Изменить размер шрифта - +
Тот похлопал голубыми глазами, потихоньку принимая нормальную окраску, провел рукой по волосам, закурил и сбросил столбик пепла в освободившуюся салатницу с остатками майонеза и перышками лука на стенках. После чего заговорил, вспомнив о том, что он ученый и к жизни должен относиться соответственно:

— Случилось что-то страшное. На заднем дворе лежит Пират… вокруг него лужа крови. И… короче, Андрея нигде нет. А рядом топор весь в крови. Шашлыки уже в угли превратились. Вот и все.

Да, действительно, вот и все. И если это не бредовая фантазия одурманенного алкоголем Ваньки, то вечеринка принимает чересчур зловещий оборот. В духе так почитаемого современностью Стивена Кинга.

— Сегодня первое апреля? — как-то жалобно и тускло обратилась к собравшимся Галина. Даже волосы ее неожиданно потускнели.

— Таким шуткам не время и не место! — рявкнул Мародерский, в янтарных глазах которого отразилось ужасное предположение. А я поднялась, стремясь помешать разрастанию всеобщего маразма, и вышла на задний двор.

Собака и впрямь лежала в луже крови. И при взгляде на нее становилось плохо, а шашлыку явно захотелось выпрыгнуть из желудка. Но я достаточно насмотрелась подобных зрелищ за время работы частным детективом и теперь сумела удержать себя в руках, а шашлык в желудке. На это, правда, потребовалось немалое усилие воли. Я сразу же протрезвела, звон в голове, как и дурман от общества Мародерского, разом улетучились.
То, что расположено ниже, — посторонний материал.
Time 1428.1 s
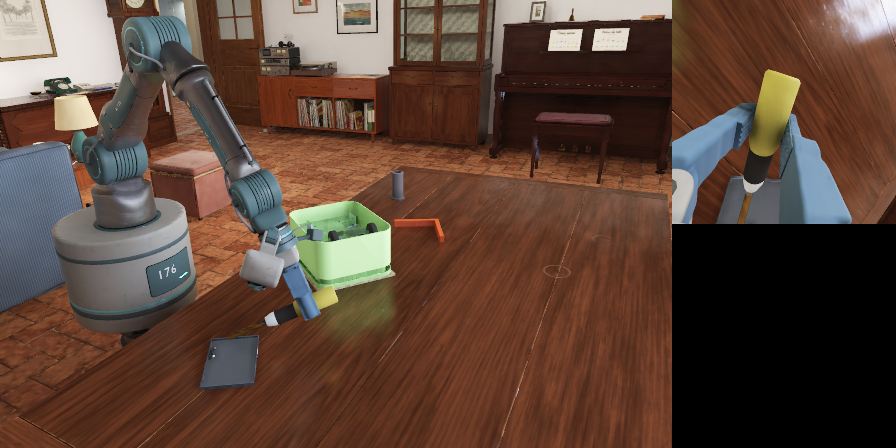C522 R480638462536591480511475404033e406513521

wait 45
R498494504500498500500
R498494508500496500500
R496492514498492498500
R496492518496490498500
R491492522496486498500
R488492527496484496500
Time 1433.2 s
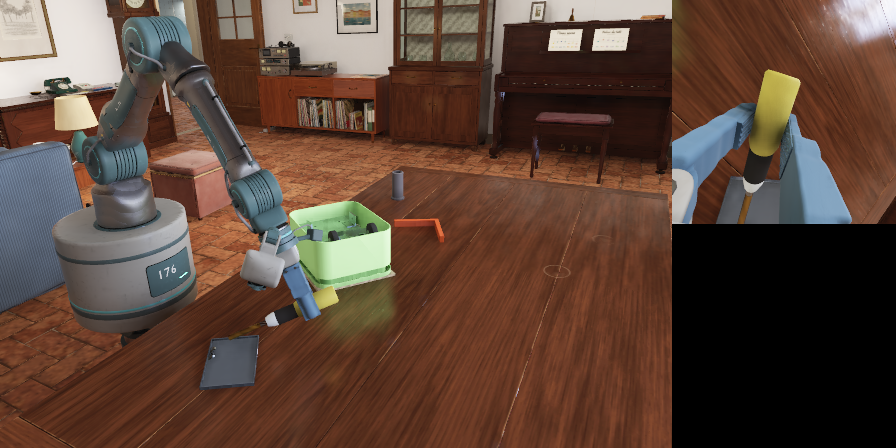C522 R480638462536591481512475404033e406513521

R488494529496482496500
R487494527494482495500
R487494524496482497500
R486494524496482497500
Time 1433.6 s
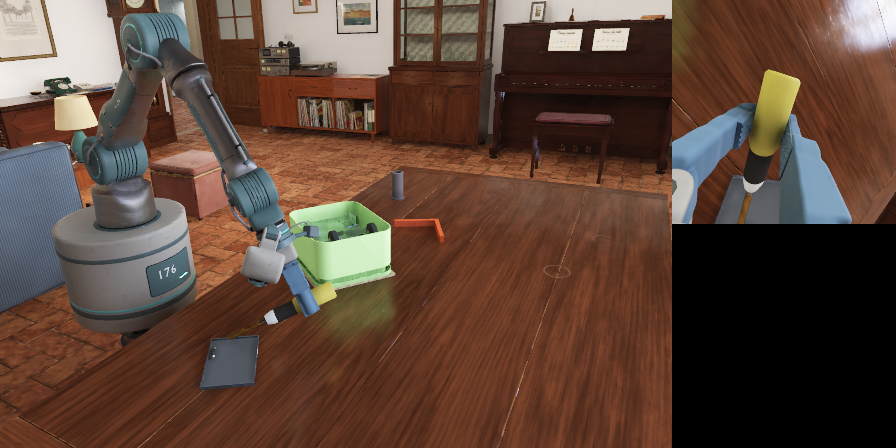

Топор в кровавой лужице выглядел… не сказать чтобы страшно, скорее, как-то странно. Бедняга Пират лежал рядом, уже окостеневший. Его недавно подвижное тело замерло навечно, приняв до странности угодливую позу, словно несчастное животное о чем-то молило повергшую его руку.
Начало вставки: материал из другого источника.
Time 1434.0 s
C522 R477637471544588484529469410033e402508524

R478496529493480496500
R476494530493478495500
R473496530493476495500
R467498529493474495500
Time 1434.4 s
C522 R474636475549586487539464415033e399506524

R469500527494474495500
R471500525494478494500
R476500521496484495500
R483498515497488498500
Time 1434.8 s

Тут же во мне включился профессионализм, выработавшийся за годы работы. Так, если снаружи никто пройти не мог, значит, убийца среди нас. Поручиться я могу только за двоих — за себя и Сидоренко. Ванька не способен на убийство, его тошнит от одного вида или запаха крови. Ну а я занимаюсь расследованиями и к киллерскому ремеслу равнодушна. Потому что если кого-то убью, придется расследовать собственное преступление и наказывать саму себя.

Да-а, замечательно вечер закончился. Шашлыки, водочка труп и… Стоп, труп собаки здесь есть, это ладно. Но где же тело Перцевого? Или он сам, если жив?

— Не подходить! — боковым зрением уловив шаги, рявкнула я, и Мародерский испуганно отпрыгнул в сторону. — Звоните в милицию, это в любом случае странное дело, — заявила я, приняв на себя командование ситуацией. И пробежалась взглядом по лицам компании, тоже вышедшей из домика. Такие разные лица. Растерянное — у Сидоренко, напряженные — у Могилевского и Лавкина, напуганное — у Галы. Только Астраханцева была невозмутима, подобно статуе. Светка явно еще не сообразила, как реагировать и что думать, но в озорных ее глазах уже скапливались слезинки. И я — командующий этой странной армией, единственный трезвомыслящий и знающий, что делать, человек.

Герман среагировал первым. Выудив из кармана мобильник, он настучал номер и отрапортовал напряженным, звенящим голосом:

— Произошло убийство. Исчез человек. Адрес…

Я удовлетворенно кивнула и заявила:

— В доме ничего не трогать. Идемте в комнату, пусть милиция разбирается.

Все последовали моему совету, прозвучавшему в форме приказа. Только Анастасия Астраханцева, задержавшись, поинтересовалась приглушенным голосом:

— Откуда такая уверенность в себе и способность справиться с ситуацией?

Ну надо же, а она сохраняет хладнокровие! Впрочем, я ведь тоже его сохраняю, так что это еще не повод подозревать ее. Хотя… Неужели я начала кого-то подозревать? Включился рефлекс — расследовать преступление, особенно когда оно произошло у тебя под самым носом.